Fashion

These New Louboutin Ads Are Horrifying

by Erin Mayer

What sells? Sex? Violence? Images of severed limbs? Apparently, that third one does the trick, because the AW '14 Louboutin lookbook features disembodied legs in boxes wearing stilettos. And they are really disturbing.

The images are a clear reference to Guy Bourdin's eerie footwear campaigns for Charles Jourdin back in the 1960s. Those pictures, of legs walking without bodies and lifeless women still wearing stilettos, are more than advertisements — they are art. The commentary about a woman's role in society (and the dangers accompanying that role) are palpable. With the Louboutin ads, the same concept just comes across as gruesome. In the words of Kate Finnegan at The Telegraph:

The objectification of women in calendars has always made me feel uneasy but this is on another level. Amputated limbs in a gift box? You can artfully arrange the beautiful tissue paper as much as you like, Monsieur Louboutin, but if those legs and arms are meant to represent real human limbs then they must have been separated from the rest of their bodies by some pretty revolting act of mutilation.

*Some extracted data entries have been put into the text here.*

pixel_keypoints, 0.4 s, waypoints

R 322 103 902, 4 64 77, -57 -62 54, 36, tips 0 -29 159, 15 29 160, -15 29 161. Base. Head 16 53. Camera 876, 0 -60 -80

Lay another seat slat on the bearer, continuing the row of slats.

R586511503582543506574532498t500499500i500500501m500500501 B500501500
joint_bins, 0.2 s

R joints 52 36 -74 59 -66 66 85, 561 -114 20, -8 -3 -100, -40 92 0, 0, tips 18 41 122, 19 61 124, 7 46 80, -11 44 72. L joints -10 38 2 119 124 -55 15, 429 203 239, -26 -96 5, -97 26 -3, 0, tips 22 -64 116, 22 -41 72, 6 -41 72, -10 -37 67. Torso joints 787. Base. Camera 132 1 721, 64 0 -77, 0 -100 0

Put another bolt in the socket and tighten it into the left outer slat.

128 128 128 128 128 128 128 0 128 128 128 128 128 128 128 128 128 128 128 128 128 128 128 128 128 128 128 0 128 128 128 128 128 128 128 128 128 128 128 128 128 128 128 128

These images are sinister, but they don't provide commentary. You get the sense that you are looking at a horrifying warning sent to you by a leg-obsessed serial killer. The legs are carefully arranged amongst decorative tissue paper, as if they are trying to send a very real, very not okay message that a woman is simply worth the sum of her parts.

I'm not sure what these photos are trying to accomplish, besides possibly an ode to Guy Bourdin. One thing I do know, however, is that I won't be running out to purchase any Louboutins from this collection lest I get my legs chopped off at the knee while wearing them.